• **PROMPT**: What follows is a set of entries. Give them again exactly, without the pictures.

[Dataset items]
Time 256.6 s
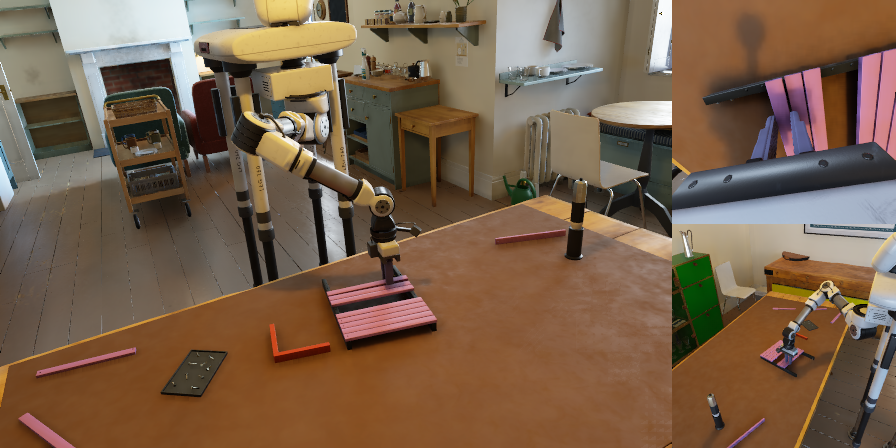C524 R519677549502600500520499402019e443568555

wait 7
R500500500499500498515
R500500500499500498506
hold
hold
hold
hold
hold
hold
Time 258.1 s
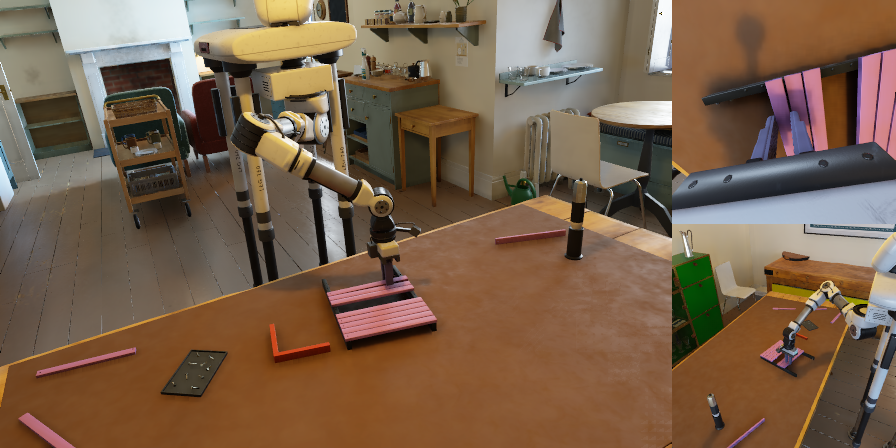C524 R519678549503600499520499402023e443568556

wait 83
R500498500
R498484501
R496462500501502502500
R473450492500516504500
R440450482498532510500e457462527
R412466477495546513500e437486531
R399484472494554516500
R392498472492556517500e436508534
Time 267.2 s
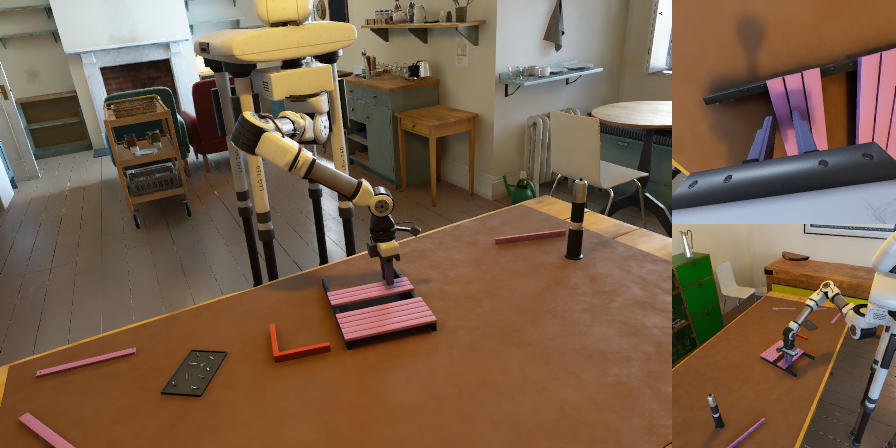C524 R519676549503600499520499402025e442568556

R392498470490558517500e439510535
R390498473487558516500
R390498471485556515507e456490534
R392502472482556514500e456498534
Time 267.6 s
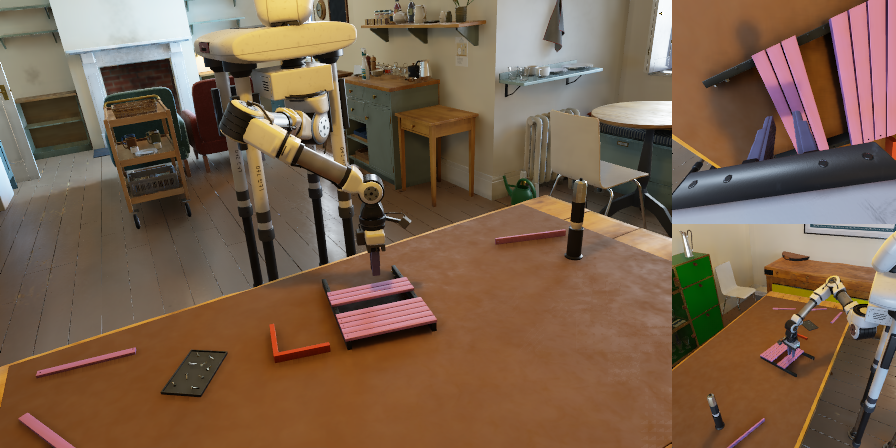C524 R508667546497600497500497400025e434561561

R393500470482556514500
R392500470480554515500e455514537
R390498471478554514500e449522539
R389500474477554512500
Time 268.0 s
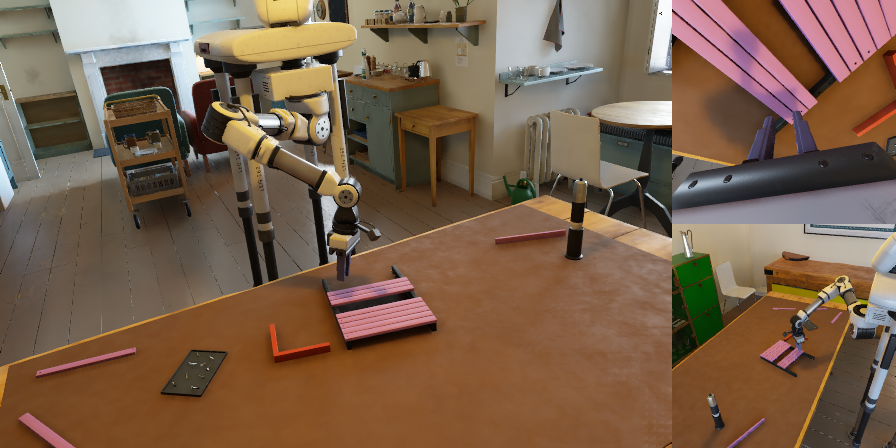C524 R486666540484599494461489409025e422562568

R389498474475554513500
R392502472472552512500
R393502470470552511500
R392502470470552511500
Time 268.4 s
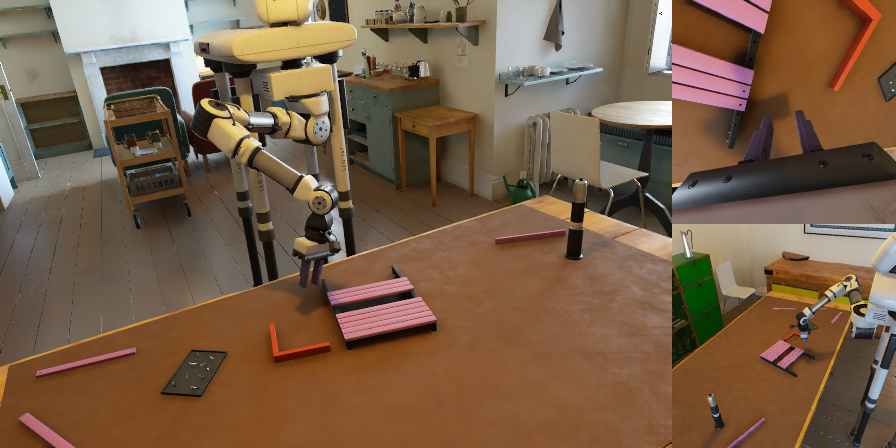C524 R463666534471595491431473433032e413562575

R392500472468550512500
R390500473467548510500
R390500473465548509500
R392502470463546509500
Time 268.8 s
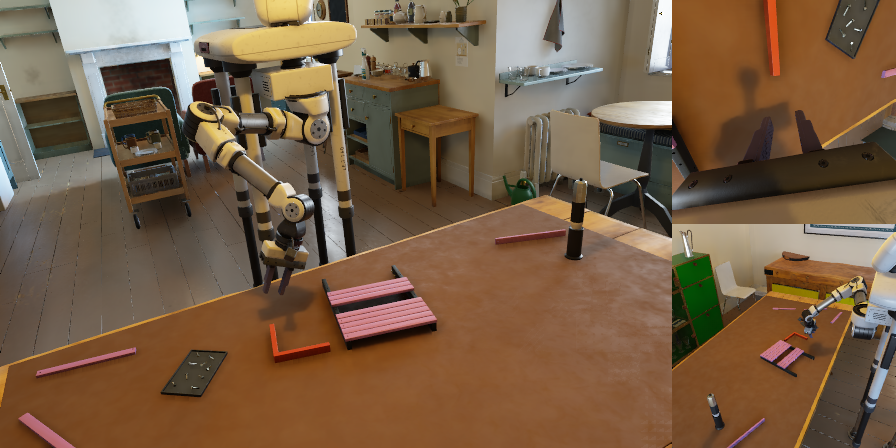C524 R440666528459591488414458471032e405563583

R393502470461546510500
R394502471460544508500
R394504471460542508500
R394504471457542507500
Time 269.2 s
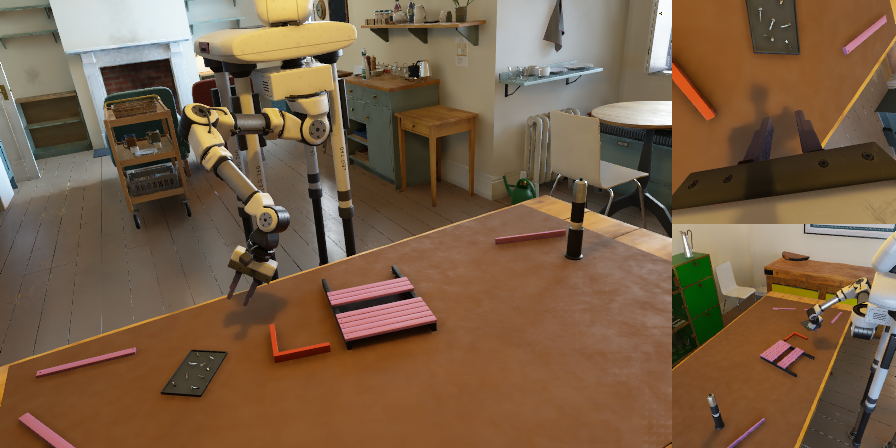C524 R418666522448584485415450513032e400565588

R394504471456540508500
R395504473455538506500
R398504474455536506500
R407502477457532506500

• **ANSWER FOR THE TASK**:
Time 256.6 s
C524 R519677549502600500520499402019e443568555

wait 7
R500500500499500498515
R500500500499500498506
hold
hold
hold
hold
hold
hold
Time 258.1 s
C524 R519678549503600499520499402023e443568556

wait 83
R500498500
R498484501
R496462500501502502500
R473450492500516504500
R440450482498532510500e457462527
R412466477495546513500e437486531
R399484472494554516500
R392498472492556517500e436508534
Time 267.2 s
C524 R519676549503600499520499402025e442568556

R392498470490558517500e439510535
R390498473487558516500
R390498471485556515507e456490534
R392502472482556514500e456498534
Time 267.6 s
C524 R508667546497600497500497400025e434561561

R393500470482556514500
R392500470480554515500e455514537
R390498471478554514500e449522539
R389500474477554512500
Time 268.0 s
C524 R486666540484599494461489409025e422562568

R389498474475554513500
R392502472472552512500
R393502470470552511500
R392502470470552511500
Time 268.4 s
C524 R463666534471595491431473433032e413562575

R392500472468550512500
R390500473467548510500
R390500473465548509500
R392502470463546509500
Time 268.8 s
C524 R440666528459591488414458471032e405563583

R393502470461546510500
R394502471460544508500
R394504471460542508500
R394504471457542507500
Time 269.2 s
C524 R418666522448584485415450513032e400565588

R394504471456540508500
R395504473455538506500
R398504474455536506500
R407502477457532506500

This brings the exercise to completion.